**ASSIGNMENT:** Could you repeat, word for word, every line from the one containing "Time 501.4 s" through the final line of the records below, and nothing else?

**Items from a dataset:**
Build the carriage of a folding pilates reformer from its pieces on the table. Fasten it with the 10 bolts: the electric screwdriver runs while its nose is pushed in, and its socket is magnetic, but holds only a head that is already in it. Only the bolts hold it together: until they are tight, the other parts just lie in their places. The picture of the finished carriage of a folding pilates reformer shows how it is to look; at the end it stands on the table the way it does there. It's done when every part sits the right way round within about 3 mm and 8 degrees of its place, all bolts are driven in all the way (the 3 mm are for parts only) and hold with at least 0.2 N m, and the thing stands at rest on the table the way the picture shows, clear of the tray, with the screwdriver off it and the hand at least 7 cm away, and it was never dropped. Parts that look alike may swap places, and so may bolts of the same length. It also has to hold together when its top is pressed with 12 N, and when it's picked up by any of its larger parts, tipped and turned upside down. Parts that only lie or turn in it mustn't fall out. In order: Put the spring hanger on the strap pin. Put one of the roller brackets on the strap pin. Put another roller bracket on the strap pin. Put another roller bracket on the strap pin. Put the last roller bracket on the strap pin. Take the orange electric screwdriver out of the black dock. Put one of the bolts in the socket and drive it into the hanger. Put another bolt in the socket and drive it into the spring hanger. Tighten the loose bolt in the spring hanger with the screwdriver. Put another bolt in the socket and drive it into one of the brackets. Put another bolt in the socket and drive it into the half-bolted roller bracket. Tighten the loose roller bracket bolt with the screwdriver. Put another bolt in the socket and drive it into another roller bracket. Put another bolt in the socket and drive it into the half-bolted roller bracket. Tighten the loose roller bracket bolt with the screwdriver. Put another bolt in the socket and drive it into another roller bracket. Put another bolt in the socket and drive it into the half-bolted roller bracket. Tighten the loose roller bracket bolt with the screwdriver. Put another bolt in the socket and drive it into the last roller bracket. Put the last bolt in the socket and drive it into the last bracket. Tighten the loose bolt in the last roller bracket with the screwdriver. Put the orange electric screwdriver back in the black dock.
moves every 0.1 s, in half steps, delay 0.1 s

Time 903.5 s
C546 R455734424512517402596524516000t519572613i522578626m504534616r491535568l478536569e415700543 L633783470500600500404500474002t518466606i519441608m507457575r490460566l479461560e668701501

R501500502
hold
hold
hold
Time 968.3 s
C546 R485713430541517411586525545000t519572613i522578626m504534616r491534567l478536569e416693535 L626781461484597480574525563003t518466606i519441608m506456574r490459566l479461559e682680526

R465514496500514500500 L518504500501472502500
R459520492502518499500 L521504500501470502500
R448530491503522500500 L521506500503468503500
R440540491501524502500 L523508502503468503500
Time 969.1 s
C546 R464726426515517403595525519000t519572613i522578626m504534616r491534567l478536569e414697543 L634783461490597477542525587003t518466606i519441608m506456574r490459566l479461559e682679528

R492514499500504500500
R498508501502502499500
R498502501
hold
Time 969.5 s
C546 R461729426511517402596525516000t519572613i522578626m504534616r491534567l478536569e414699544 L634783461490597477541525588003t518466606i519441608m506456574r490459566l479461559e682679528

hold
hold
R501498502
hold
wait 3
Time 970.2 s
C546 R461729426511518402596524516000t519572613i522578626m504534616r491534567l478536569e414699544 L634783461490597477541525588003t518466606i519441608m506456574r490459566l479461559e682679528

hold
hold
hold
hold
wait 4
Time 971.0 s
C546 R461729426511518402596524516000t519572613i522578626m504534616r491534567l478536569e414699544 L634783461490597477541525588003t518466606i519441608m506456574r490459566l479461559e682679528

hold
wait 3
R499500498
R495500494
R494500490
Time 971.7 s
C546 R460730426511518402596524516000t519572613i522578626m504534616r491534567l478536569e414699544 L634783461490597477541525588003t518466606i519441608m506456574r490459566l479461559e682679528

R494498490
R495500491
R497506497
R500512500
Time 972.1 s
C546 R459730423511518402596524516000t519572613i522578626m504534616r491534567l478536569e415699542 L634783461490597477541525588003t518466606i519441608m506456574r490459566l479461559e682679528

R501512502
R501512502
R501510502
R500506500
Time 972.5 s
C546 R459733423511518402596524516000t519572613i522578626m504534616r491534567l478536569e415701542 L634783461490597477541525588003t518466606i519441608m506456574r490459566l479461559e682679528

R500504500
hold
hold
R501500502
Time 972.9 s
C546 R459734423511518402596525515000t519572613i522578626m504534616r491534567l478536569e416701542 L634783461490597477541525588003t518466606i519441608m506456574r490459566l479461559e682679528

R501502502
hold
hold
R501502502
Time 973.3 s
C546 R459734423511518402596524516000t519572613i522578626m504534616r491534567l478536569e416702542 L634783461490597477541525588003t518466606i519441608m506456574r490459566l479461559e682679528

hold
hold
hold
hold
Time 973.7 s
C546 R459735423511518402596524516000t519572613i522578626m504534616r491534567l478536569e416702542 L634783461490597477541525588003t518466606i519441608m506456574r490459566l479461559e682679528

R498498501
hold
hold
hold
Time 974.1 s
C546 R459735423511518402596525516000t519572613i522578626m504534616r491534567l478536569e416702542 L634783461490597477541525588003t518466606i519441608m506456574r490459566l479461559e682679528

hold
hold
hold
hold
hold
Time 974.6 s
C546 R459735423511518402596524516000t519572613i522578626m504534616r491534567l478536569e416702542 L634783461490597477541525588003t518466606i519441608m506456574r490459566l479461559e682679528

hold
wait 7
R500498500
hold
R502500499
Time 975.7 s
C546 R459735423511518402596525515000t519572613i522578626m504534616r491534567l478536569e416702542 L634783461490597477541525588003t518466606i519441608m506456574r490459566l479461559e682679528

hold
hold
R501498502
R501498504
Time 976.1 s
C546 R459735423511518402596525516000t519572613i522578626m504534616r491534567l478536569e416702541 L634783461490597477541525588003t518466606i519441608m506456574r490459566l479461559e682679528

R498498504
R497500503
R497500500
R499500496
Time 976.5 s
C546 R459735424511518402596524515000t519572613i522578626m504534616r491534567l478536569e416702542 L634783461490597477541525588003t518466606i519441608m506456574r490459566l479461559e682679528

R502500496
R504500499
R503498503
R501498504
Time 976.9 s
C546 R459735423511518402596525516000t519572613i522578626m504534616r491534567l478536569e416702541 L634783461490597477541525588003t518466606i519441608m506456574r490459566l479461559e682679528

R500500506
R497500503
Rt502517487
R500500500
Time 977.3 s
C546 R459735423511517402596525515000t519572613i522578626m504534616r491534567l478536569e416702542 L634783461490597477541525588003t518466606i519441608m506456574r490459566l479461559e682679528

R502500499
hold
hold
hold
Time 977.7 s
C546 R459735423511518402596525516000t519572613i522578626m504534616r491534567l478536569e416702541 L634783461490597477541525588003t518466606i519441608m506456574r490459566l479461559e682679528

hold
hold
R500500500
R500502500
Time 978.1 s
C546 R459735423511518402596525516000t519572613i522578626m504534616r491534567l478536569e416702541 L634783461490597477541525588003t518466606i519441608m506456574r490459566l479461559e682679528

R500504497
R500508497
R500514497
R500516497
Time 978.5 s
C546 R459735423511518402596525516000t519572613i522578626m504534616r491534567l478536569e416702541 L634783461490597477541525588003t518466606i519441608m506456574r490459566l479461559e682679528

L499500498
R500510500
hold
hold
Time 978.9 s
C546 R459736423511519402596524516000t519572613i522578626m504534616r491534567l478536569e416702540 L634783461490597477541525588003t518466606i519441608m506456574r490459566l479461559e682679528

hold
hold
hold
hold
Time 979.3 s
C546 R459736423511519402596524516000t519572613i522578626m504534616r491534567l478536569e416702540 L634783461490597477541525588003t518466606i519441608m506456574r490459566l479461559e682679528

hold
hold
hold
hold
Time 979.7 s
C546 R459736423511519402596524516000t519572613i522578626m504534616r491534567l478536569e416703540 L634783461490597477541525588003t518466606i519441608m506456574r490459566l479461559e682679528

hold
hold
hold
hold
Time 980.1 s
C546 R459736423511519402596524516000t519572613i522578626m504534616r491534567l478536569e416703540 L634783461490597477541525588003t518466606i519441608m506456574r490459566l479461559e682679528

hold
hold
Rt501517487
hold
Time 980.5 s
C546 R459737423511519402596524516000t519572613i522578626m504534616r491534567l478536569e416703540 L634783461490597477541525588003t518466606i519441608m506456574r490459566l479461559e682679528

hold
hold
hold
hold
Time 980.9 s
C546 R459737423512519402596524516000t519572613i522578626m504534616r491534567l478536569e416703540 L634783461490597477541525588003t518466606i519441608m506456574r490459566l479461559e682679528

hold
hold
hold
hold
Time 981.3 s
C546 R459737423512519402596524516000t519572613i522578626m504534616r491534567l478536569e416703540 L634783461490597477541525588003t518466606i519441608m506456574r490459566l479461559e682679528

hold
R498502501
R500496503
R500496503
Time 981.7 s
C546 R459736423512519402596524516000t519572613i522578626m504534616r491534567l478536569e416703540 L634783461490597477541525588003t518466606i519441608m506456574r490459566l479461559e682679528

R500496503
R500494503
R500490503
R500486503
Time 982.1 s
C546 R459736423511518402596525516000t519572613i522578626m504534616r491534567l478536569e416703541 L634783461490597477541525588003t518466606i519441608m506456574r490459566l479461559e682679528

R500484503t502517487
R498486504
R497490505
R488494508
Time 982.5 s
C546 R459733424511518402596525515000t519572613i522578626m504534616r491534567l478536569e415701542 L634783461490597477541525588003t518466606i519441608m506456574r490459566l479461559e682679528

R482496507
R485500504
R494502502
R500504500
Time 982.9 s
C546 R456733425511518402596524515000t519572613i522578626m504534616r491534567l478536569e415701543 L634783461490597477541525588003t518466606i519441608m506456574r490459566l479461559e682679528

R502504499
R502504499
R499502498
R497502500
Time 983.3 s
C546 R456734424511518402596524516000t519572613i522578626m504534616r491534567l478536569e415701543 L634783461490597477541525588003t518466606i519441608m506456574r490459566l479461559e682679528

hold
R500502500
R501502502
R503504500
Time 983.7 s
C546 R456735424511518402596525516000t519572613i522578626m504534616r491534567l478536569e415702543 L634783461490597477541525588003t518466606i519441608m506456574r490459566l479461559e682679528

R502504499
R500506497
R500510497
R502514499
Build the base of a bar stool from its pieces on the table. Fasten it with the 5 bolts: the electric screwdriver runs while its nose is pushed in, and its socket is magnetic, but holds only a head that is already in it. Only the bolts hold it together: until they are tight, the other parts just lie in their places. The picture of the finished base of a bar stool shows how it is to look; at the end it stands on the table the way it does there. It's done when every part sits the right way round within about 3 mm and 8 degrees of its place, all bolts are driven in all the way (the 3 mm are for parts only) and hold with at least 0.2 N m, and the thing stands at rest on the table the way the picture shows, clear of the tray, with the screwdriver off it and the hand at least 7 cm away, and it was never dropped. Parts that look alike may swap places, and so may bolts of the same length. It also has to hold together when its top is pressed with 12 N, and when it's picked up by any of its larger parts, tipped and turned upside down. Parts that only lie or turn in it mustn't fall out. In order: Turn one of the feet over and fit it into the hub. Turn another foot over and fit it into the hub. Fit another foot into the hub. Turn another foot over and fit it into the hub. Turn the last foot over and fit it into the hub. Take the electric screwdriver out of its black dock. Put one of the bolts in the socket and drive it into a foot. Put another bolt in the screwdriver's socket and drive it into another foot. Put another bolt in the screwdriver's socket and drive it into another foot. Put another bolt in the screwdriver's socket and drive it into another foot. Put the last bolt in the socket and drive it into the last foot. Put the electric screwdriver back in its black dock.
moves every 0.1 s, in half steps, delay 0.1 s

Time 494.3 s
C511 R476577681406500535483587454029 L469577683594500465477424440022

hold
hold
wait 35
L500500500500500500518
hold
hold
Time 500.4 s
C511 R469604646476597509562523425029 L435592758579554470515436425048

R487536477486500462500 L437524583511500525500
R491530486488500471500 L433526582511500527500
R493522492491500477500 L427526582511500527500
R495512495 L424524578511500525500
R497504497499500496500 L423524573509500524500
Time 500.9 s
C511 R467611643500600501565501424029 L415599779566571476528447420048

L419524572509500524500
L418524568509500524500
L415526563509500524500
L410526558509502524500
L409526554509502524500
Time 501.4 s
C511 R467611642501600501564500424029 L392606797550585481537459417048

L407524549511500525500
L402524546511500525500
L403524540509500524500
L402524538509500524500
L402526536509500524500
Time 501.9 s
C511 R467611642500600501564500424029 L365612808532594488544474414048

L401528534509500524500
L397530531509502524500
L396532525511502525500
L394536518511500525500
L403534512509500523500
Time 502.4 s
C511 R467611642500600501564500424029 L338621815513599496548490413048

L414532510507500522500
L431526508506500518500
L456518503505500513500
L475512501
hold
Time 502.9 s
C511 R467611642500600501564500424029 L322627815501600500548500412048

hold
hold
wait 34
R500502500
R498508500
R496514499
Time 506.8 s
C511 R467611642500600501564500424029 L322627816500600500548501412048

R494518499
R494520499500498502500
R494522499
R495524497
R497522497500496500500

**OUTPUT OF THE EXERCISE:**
Time 501.4 s
C511 R467611642501600501564500424029 L392606797550585481537459417048

L407524549511500525500
L402524546511500525500
L403524540509500524500
L402524538509500524500
L402526536509500524500
Time 501.9 s
C511 R467611642500600501564500424029 L365612808532594488544474414048

L401528534509500524500
L397530531509502524500
L396532525511502525500
L394536518511500525500
L403534512509500523500
Time 502.4 s
C511 R467611642500600501564500424029 L338621815513599496548490413048

L414532510507500522500
L431526508506500518500
L456518503505500513500
L475512501
hold
Time 502.9 s
C511 R467611642500600501564500424029 L322627815501600500548500412048

hold
hold
wait 34
R500502500
R498508500
R496514499
Time 506.8 s
C511 R467611642500600501564500424029 L322627816500600500548501412048

R494518499
R494520499500498502500
R494522499
R495524497
R497522497500496500500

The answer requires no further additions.